Personal details
- Born: c. 600 Licheng
- Died: 622 Southern Hebei
- Occupation: General
- Title: Duke of Tan

= Luo Shixin =

Seventh century Chinese general

Luo Shixin (c. 600–622) was a general during the transitional period between the Sui and Tang dynasties of China.

==History==
Luo Shixin was originally a young soldier under Zhang Xutuo, one of top generals of the Sui dynasty during Emperor Yang's reign. In 613, when he was only 14 years old, Luo Shixin fought in various battles against peasant uprisings in the Shandong region. His bravery left a deep impression on Zhang Xutuo. Afterwards, Luo Shixin continued serving in Zhang Xutuo's army. He gradually became famous within Sui armies in which he served as well as within many rebellious forces. Because he was strong and brave in the battle, it was commonly believed that his enemies would be scared after hearing his name. Even Emperor Yang knew him by name and commended him, which was rare for a soldier of his rank.
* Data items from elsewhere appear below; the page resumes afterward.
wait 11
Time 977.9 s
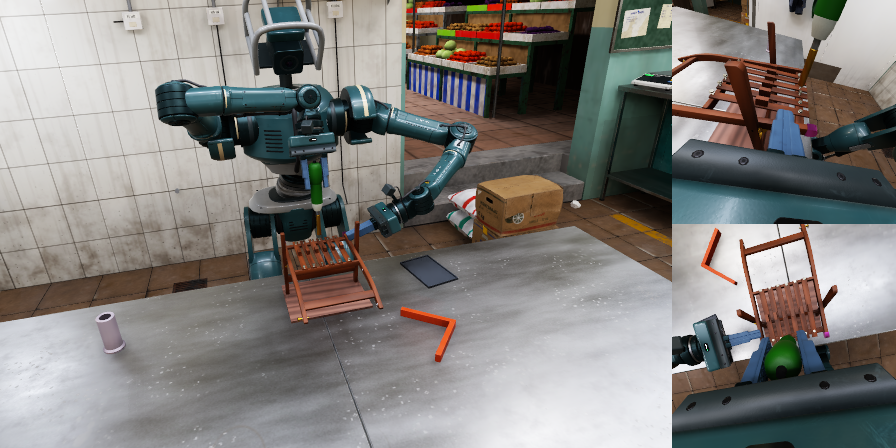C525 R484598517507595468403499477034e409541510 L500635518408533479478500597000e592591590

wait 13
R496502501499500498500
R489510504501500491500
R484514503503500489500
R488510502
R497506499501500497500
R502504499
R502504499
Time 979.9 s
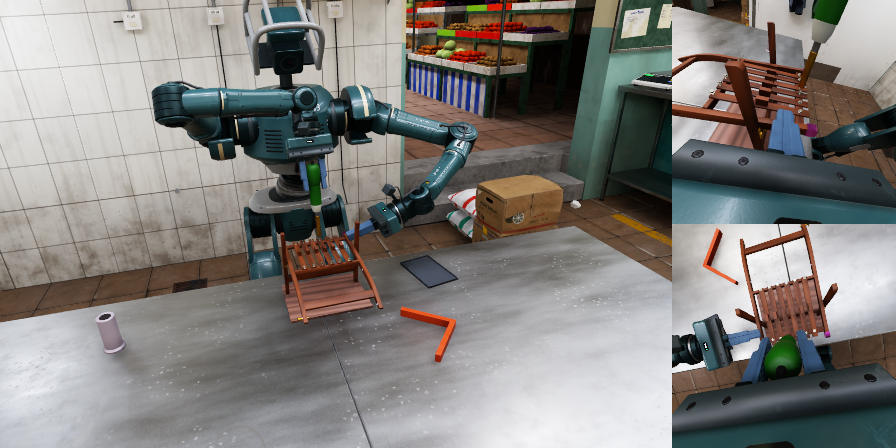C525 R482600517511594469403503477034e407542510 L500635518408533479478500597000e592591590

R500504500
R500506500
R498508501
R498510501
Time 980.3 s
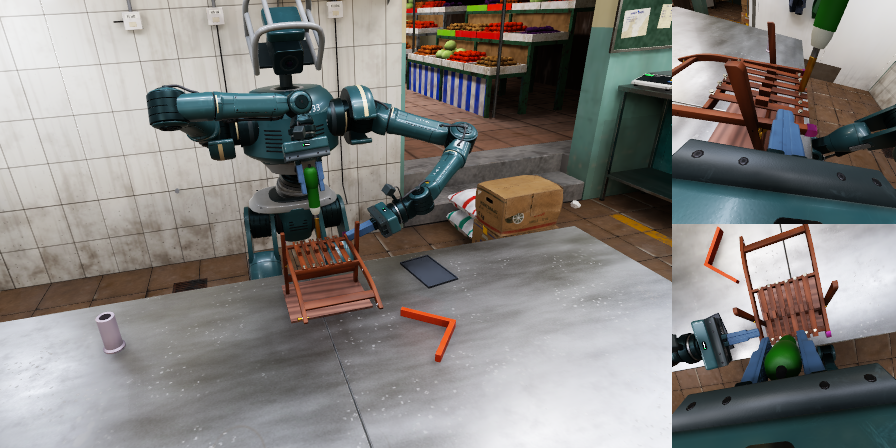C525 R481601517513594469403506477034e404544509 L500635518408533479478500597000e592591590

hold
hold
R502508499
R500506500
In 614, Luo Shixin and Qin Shubao played key roles in defeating the peasant army led by Lu Mingyue. In 616, Zhang Xutuo was killed in battle. Luo Shixin thus became a soldier under Pei Renji, another Sui general. Pei Renji relied heavily on Luo Shixin in battle and treated him very well. However, in 617, Pei Renji was defeated by Wagang Army and surrendered, while Luo Shixin also joined the Wagang Army while being promoted to be a commander.
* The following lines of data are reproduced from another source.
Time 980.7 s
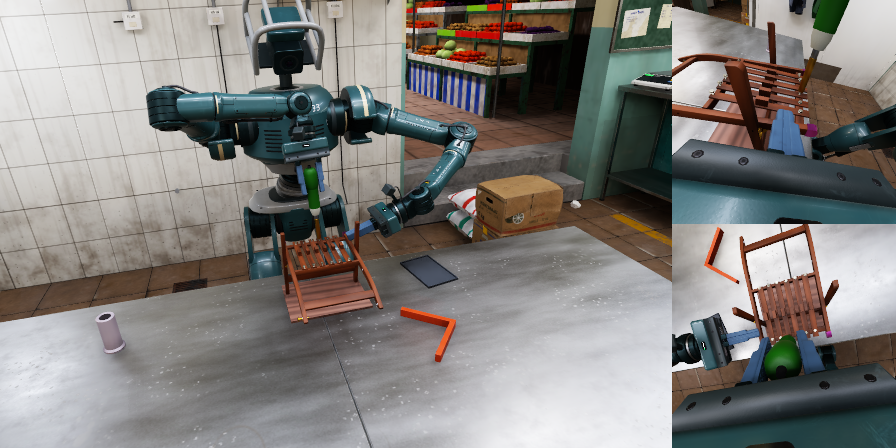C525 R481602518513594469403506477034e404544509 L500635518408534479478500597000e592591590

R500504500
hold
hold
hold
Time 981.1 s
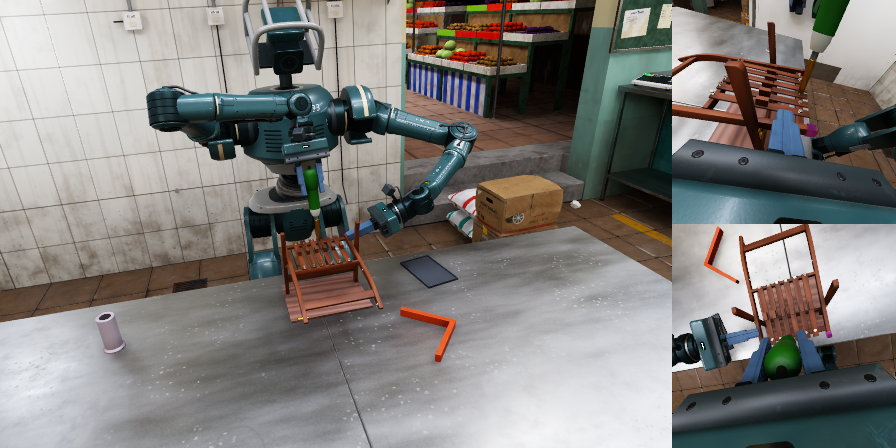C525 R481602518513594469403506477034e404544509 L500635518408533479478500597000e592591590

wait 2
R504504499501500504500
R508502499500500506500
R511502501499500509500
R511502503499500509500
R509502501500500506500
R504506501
Not long afterwards, Luo Shixin was captured by Wang Shichong, another rebellion warlord based in Luoyang, during a battle. Wang Shichong knew that Luo Shixin had great talent, so he treated Luo Shixin well and tried to let him surrender. However, Luo Shixin disliked Wang Shichong and thought that Wang Shichong would eventually be defeated. He was especially disappointed after Wang Shichong executed Pei Renji and Pei Xingyan. After some struggles and conflicts with Wang Shichong's nephew, Luo Shixin escaped from Luoyang and submitted to the emerging Tang dynasty instead. Emperor Gaozu was delighted to get Luo Shixin, and immediately promoted Luo Shixin to be a high-ranked general. From 620 to 621, Luo Shixin took part in the campaign against Wang Shichong and Dou Jiande. He played a key role in Battle of Hulao in which Tang forces completely destroyed the allied force between Wang and Dou. In order to reward his contributions, Emperor Gaozu gave Luo Shixin the title Duke of Tan.

In 622, Luo Shixin took part in the campaign against Liu Heita. At that time, another general of Tang named Wang Junkuo was guarding a small city by the Ming River (near today's Shahe). Wang Junkuo was struggling under Liu Heita's attacks, and the reinforcement army led by Li Shimin failed to approach the city after three tries. Luo Shixin thus led his division charging toward the city. He communicated with Wang Junkuo with flag signals, and successfully joined force with Wang Junkuo after opening up a pathway in Liu Heita's formations. Later, Wang Junkuo broke out of the encirclement, but Luo Shixin and his 200 men were trapped by Liu Heita's army. Luo Shixin was eventually captured by Liu's army. Liu Heita wanted Luo Shixin to surrender but Luo Shixin refused, so Liu Heita executed Luo Shixin. Li Shimin was sad to hear about the death of Luo Shixin, bought his body back from Liu Heita and buried him ceremoniously near the tomb of his former superior Pei Renji.

==In popular culture==

Luo Shixin's stories triggered the creation of the semi-fictional figure Luo Cheng in many folk tales. In those tales, he was said to be a son of Luo Yi and cousin of Qin Shubao, and was one of the greatest warriors at that time. In some other versions, Luo Shixin was described as a naïve and clumsy soldier but has a strength that could rival the best warrior at his time.